Рассказывал ли он когда-нибудь правду своей жене о том, как он использовал ее? Рассказывал ли всю правду? Нет. Он никогда не признавался в этом вслух, потому что сам боялся услышать такую правду. Вместо этого он выбрал путь, схожий с путем Лоума: настаивать, будто того, что он мог выслушать, уже было достаточно.
* * *
Король Бифальт долго ждал Третьего Отца, но ожидание не тревожило его. Монаху нужно было поговорить с магистром Фасиль. Ему нужно было узнать все, что способна была рассказать заклинательница. В противном случае он не смог бы дать совет тому, кого поддержал в Последнем Книгохранилище – тому, за кого он поручился.
Облака стали тоньше, за окнами посветлело. Одну за другой Бифальт погасил все лампы. Как воин-стрелок, он предпочитал естественный свет.
Стараясь никогда не оставаться без дела, король погрузился в изучение отчетов, в бесконечный подробный перечень требований генерала Кламата, земского начальника Эрепоса, королевского землемера и казначея. Наконец, слуга, дежуривший у двери, объявил монаха ордена Поклонения Многим.
Вскочив с места, король Бифальт пересек комнату, чтобы поприветствовать вошедшего.
Это и в самом деле был монах, известный как Третий Отец.

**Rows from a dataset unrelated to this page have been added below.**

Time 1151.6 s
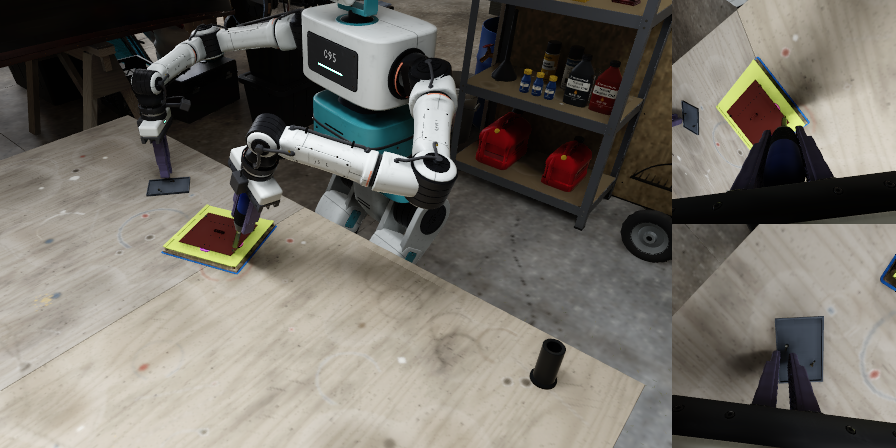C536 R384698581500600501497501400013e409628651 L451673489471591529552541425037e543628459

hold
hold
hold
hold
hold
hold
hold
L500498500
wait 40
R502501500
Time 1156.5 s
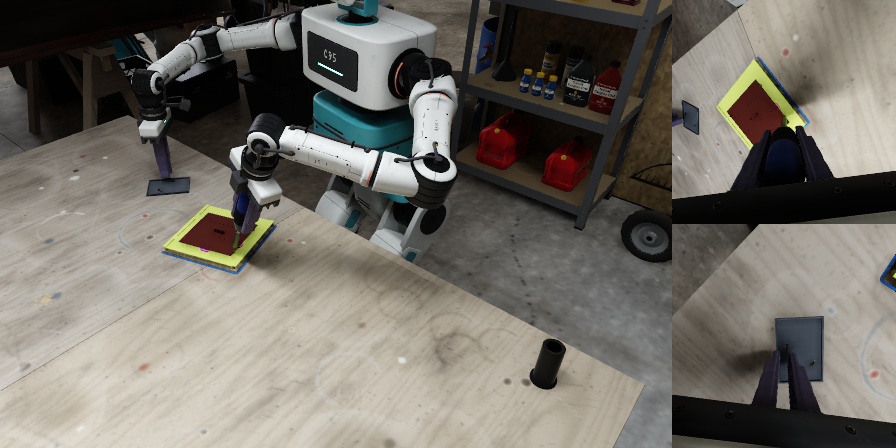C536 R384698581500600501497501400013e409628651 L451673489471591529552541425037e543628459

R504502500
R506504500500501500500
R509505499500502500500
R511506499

За последние двадцать лет он изменился. По всей видимости, он проводил это время не в Последнем Книгохранилище, где целители могли бы избавить его от признаков старости. Да, мантия его, подпоясанная белой веревкой, была все та же. И тонзура на голове. И походка монаха была такой же смиренной, как всегда. Совершенно безразличный к тому, как он выглядит, монах шел, опустив глаза, благопристойно избегая прямого взгляда. На лбу его непокрытой головы, казалось, было написано вечное спокойствие.
Но тонзура его по краям поредела и побелела. Вошедшая в привычку скорбь прочертила морщины на его щеках, а кожа увяла. Монах, казалось, как-то сжался, уменьшился – то ли похудел, то ли сгорбился. Руки его слегка дрожали.

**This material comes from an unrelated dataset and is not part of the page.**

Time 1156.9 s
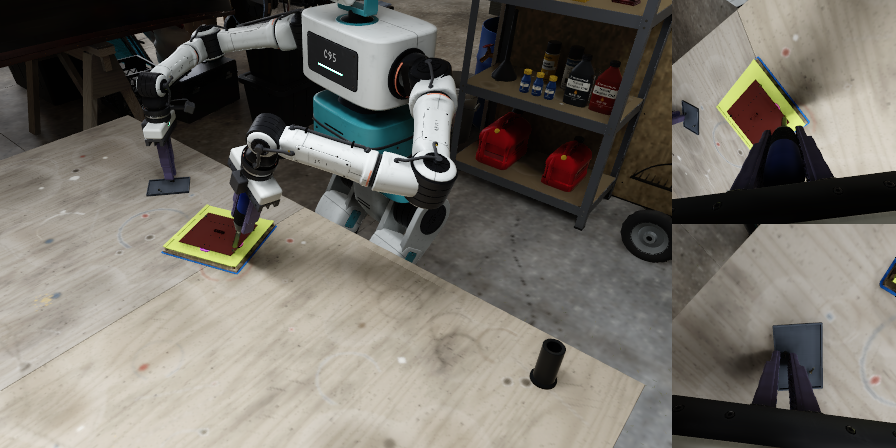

И все же король Бифальт был рад видеть его.
Стоя перед монахом, король чувствовал не привычное для него желание встать на колени. Но он только отвесил своему гостю строгий поклон.
– Третий Отец, – хрипло произнес он. – Я никогда не терял надежды, что мы встретимся вновь. Жаль, что это случилось при грозных обстоятельствах. А скоро будет и того хуже. Но ваш приход все же подарок для меня.

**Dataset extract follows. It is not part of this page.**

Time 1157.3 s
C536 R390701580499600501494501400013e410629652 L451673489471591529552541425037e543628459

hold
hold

Когда Третий Отец поклонился в ответ, негнущиеся суставы выдали его годы. Как и слегка дрожавший голос.
– Вы добрый король. – Монах, как и Тчуи, пренебрег вежливой формулой «ваше величество», но с его стороны это было скорее признаком уважения к Бифальту. – Попросив меня передать книгу Эстервольта о производстве пушек твоему отцу, вы проверили мою преданность. Когда же вы передали книгу Амике, вы освободили меня от мучений, на которые я сам себя обрек. Вы заслужили мою благодарность.
Король Бифальт машинально взял монаха под руку, предлагая свою поддержку.
– Вы слишком скромны, отец. Вы поручились за меня. Ни один другой человек во всем Книгохранилище не сделал бы этого. Тем не менее сам я ничем не отблагодарил вас, только переложил часть собственной ноши на ваши плечи.
Идемте, – позвал он, прежде чем старик успел возразить. – Пожалуйста, сядьте со мной. Я слишком долго был сегодня на ногах. – Выдумка ради вежливости. – Выпьете воды? Вина? – Взяв монаха за руку, Бифальт подвел его к ближайшему стулу. – Мне послать слугу за едой и напитками?
С едва слышным вздохом Третий Отец опустился на стул. Так и не поднимая глаз, он повторил:
– Вы добрый король. Воды будет достаточно. Сейчас я ни в чем не нуждаюсь. Да и вы сами находитесь в нужде, не стоит тратиться на меня.
Бифальт отошел к кувшину с водой, который его слуги всегда ставили в зале совета, наполнил кубок. Вложил в нетвердые руки монаха и пододвинул еще один стул, чтобы сесть ближе к своему гостю – так близко, что они почти соприкоснулись коленями. Неприятно удивившись тому, как медленно, боясь расплескать, Третий Отец подносит кубок ко рту, Бифальт сказал – более резко, чем хотел бы:
– Я – король Беллегера. Если мне необходимо время, оно у меня есть. Мы не спешим, отец.